Runnicles, CSO team up for inspired program

Fri May 06, 2016 at 2:54 pm

By Lawrence A. Johnson

Donald Runnicles conducted the Chicago Symphony Orchestra in music of Britten, Strauss and Elgar Thursaday night. Photo: Simon Pauly
Donald Runnicles conducted the Chicago Symphony Orchestra in music of Britten, Strauss and Elgar Thursday night. Photo: Simon Pauly

“From death to life” could be the theme of this week’s Chicago Symphony Orchestra concert led by Donald Runnicles. Thursday night’s program began with two works centered on last things by Benjamin Britten and Richard Strauss.

Britten wrote his Sinfonia da Requiem in the U.S. in 1940 on a commission from the Imperial government of Japan, though the score was rejected for its explicitly Christian movement titles (ironic in hindsight due to Britten’s atheism). Despite bring written at great speed, the Sinfonia is among Britten’s finest works, wholly distinctive in its edgy drama and scoring in three concise, connected movements.

Currently general music director of Deutsche Oper Berlin and chef conductor of the BBC Scottish Symphony, Runnicles is as highly regarded in concert work as in the theater. A rare left-handed podium gun, the tall Scotsman is direct and unfussy in his gestures yet always seem to elicit consistently inspired results from the CSO.

From the sharp, penetrating timpani attack that opens the Sinfonia da Requiem, Runnicles led a lean, dramatic reading with a strong yet flexible grip on the long line. The Lacrymosa unfolded naturally with a grim inevitability, conveying the feel of unsettled dislocation. In the ensuing Dies Irae, the agitated energy was just as jarring with its strident, staccato trumpets. The plaintive threnody first stated by three flutes in the Requiem aeternam aptly conveyed the fragile, searching expression, with Runnicles and the orchestra finding a hard-won degree of solace at the coda.

Richard Strauss’s Tod und Verklärung (Death and Transfiguration) is, of course, an even more explicit depiction of mortal coil shuffling. In his final days, the aged composer wryly commented to his daughter-in-law, “It’s a funny thing; dying is just the way I composed it in Death and Transfiguration.”

Composed six decades earlier, Tod und Verklärung was one of Strauss’s first successful tone poems. The music vividly depicts a dying artist, reflecting the faltering heartbeat, reveries of childhood and youth and eventual moment of death.

Here too, Runnicles led an organic, concentrated performance with superb wind playing even with the section’s deficit of principals (flutist Jennifer Gunn was outstanding in the first chair). The protagonist’s memories of childhood innocence and youthful passions were indelibly painted in a taut, flowing performance, with the moment of death (on tam-tam) and gradual ascent of the transfiguration theme all the more affecting for being handled with restraint.

Theodore Thomas and the CSO gave the U.S. premiere of “Enigma” Variations just two years after its 1899 London premiere, and Sir Edward Elgar’s work was featured this week as another installment in the orchestra’s 125th anniversary season retrospective.

Enigma brought the English composer instant fame at age 42 and launched him on his international career. Elgar’s musical portraits of several eccentric friends, his wife and himself remains inimitable in its freshness, consistently ingenious scoring and wonderfully detailed yet endearing touches.

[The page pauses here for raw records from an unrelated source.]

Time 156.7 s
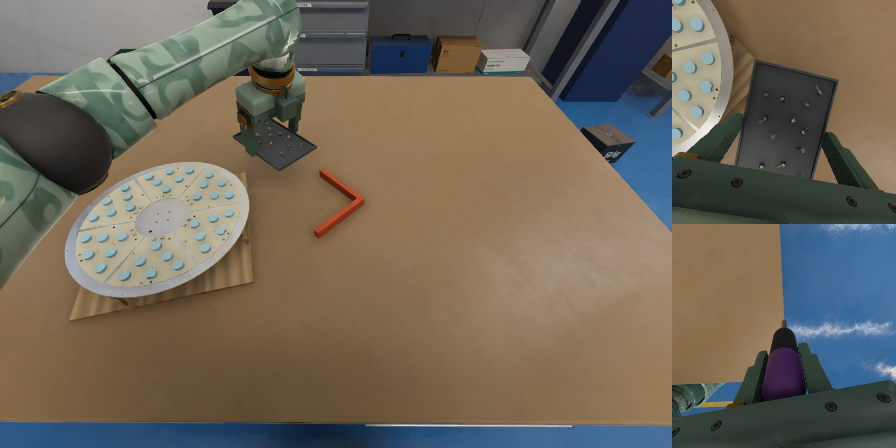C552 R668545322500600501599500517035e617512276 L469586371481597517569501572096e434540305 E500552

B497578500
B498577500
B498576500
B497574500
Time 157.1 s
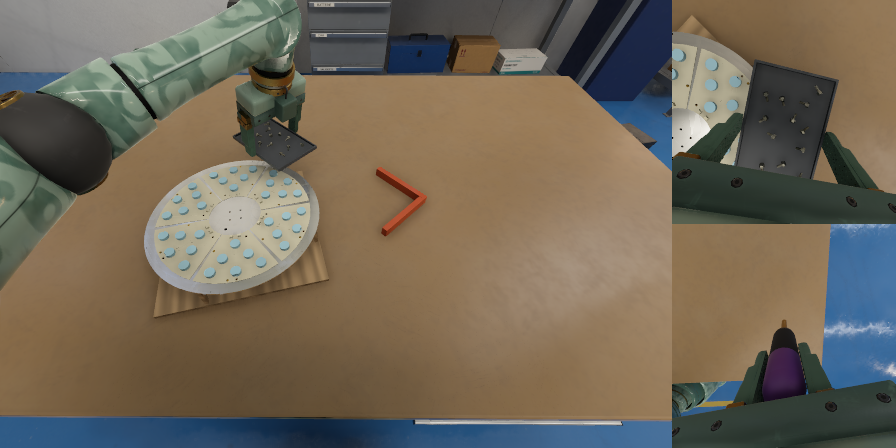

As he showed in a CSO performance of Elgar’s Symphony No. 1 at Ravinia in 2000, Runnicles is an innate and stylish Elgarian, with a clear handle on the composer’s deceptively challenging idiom. That expertise was immediately manifest in Runnicles’ nuanced yet affectionate rendering of the main theme from which all the variations are drawn.

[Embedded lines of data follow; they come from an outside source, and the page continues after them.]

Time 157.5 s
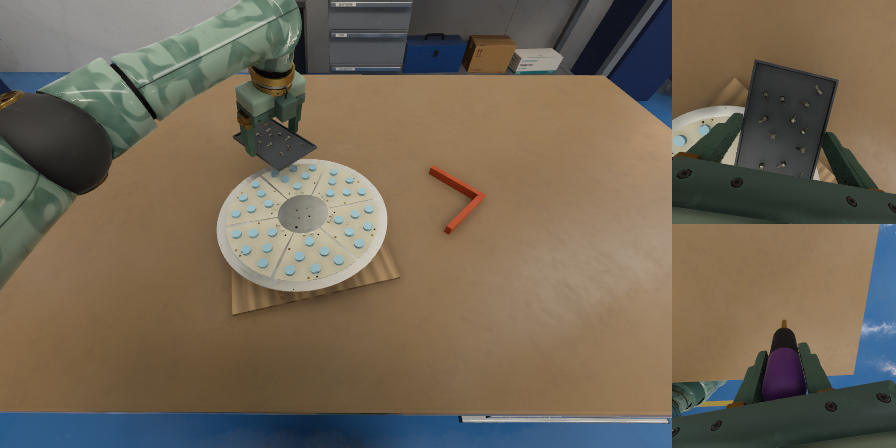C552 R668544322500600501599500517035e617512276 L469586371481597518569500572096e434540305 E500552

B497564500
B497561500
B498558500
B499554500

Each ensuing portrait was vividly characterized, with a wonderfully blustery “W.M.B”, charming and lovable “W.N.”, and notably rambunctious bulldog in “G.R.S.” Runnicles built “Nimrod” from its hushed opening bars to a deeply expressive nobilmente climax that skirted undue sentiment. Elgar’s own self-portrait (“E.D.U.”) was boldly projected, showing the composer in confident and spirited mode and rounding off the performance in rousing fashion, with organ adding to the sonorous impact.

The program will be repeated 8 p.m. Saturday and 7:30 p.m. Tuesday.; 312-294-3000.